To understand who wins and loses from capital taxation, consider your personal experiences with theft.

Many people, including me, lock the doors of our homes and automobiles. We do not make a habit of keeping valuables in the car or large amounts of cash in the house. We lock our computer with a password (or, at least, know we should) and are careful about giving out our personal identification numbers. Many apartment buildings have a doorman to monitor who enters. And law-enforcement departments keep an eye out for theft, along with their other duties.

With all these precautions and defensive measures, perhaps your home, car and computer have never been burgled, nor your identity stolen. But that does mean that you are unharmed by theft.

First, theft has a kind of “excess burden,” because of the actions people take to avoid it. Theft’s total cost is not only the value of any items stolen from us, but also the costs and efforts of protecting ourselves from additional thefts. Simply put, the value of what thieves obtain is less that the costs to theft victims.

Second, theft victims are not the only ones whose living standards are reduced by theft, because third parties are affected as the theft victims react. For example, a store owner who has been robbed or burgled may shut his store or raise prices to pay for security and compensate himself for the risks of his business. Because of the store owner’s reaction to theft, his customers bear much of the cost of what is stolen from the store, even though they were never owners of the items stolen.

Taxation is not necessarily the moral equivalent of stealing, but the same principles apply because of the chilling effect that each causes.

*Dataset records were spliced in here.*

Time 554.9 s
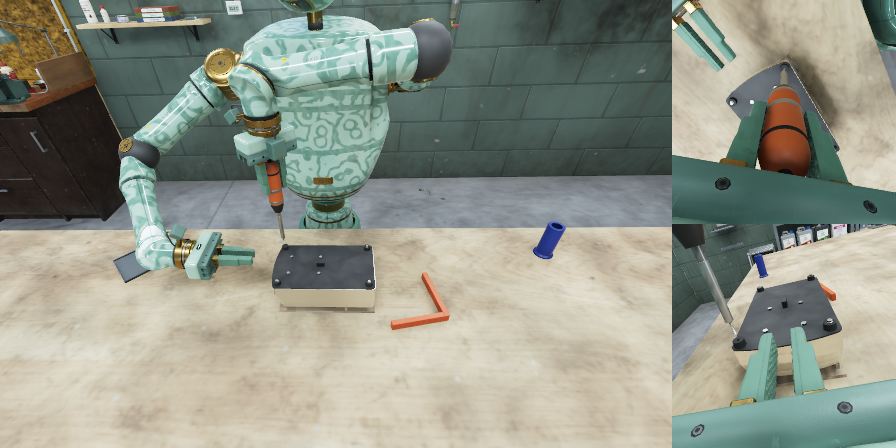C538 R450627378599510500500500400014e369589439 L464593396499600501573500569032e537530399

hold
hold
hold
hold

Both taxpayers and theft victims have in common that they take actions to reduce what they pay. Prof. Richard H. Thaler, a colleague of mine at the University of Chicago, pointed out earlier this month that under President Obama’s proposal for the estate tax, 99.7 percent of people would not owe estate tax when they died, suggesting that the estate tax is something that affects only rich heirs and heiresses like Paris Hilton.

His conclusion ignores two basic results from the economics of taxation: Some of the people do not owe estate tax because they spent resources avoiding the tax, and these avoidance behaviors affect third parties — as these taxpayers take steps to reduce their wealth, they may invest less or generate less economic activity.

Because the estate tax is a tax on wealth, estate holders may accumulate less wealth than they would in the absence of the tax. In this regard, the estate tax has a lot in common with other capital taxes, like the corporate income tax and the personal income tax on “unearned” income.

In principle, capital accumulation, or a lack of it, has effects that are not limited to the owners of capital. If some among them accumulate less wealth because capital taxation reduces their incentive to do so, they will have less to invest in existing enterprises or new companies. And that will not only benefit competitors, but also adversely affect would-be workers, vendors or other beneficiaries.

The effect of capital accumulation on the rate of return enjoyed by capital owners is more than a textbook possibility — it is readily seen in the economic data.

The chart below, adapted from one of my papers on capital accumulation, displays the annual national income accruing to the owners of capital, subtracting capital income taxes paid, and expressed as percentage of dollars invested. For example, a value of 5 percent means that $100,000 invested gave the owners of that capital $5,000 of income in a year, after taxes, in the form of interest, dividends, property rent or retained earnings in a business.



What is striking about the data is how little they changed over the years. Capital income rates were almost always between 4.5 and 6.0 percent. Although the population more than doubled, our economy grew by a factor of five or six, and tax laws changed many times, the owners of capital at the end of the 20th century were earning at rates much like the owners 50 years earlier.

On average, the owners of capital saw little change in the rate they earned income as the economy dramatically changed its size, largely because of changes in the amount of capital and the competition among owners.

The same logic does not seem to apply to labor — the amount that workers earn per hour, week or year depends very much on the size of the economy — because the supply of people for work adjusts less than the supply of capital does. For this reason, we expected taxes on capital largely to affect the amount of capital, have little effect on the rate at which capital owners earn income and ultimately to have a significant effect on employment and wages.

You may think that the wealth accumulation of decisions of the mere 0.3 percent of taxpayers who pay estate taxes would have a minor effect on the rest of us, and you would be correct. But the estate tax also brings in little revenue — about $20 billion last year — so the minor effect on the rest of us is actually quite large in comparison to the revenue collected through the tax.

Taxpayer losses from taxes are not limited to the amount received by the public treasury, and the losers from taxes are not limited to those writing the checks.

1 comment:

Steve Roth said...

"If some among them accumulate less wealth because capital taxation reduces their incentive to do so, they will have less to invest in existing enterprises or new companies."

This would be important if shortage of capital were a significant constraint on businesses' growth and expansion.

But it's not.

1. There are truly oceanic, record-setting quantities of capital available, desperately seeking actual productive vehicles for investment.

2. We've been asking business for years about the constraints on their growth. They constantly and uniformly tell us that availability of capital and interest rates are the *last* thing on their list of constraints.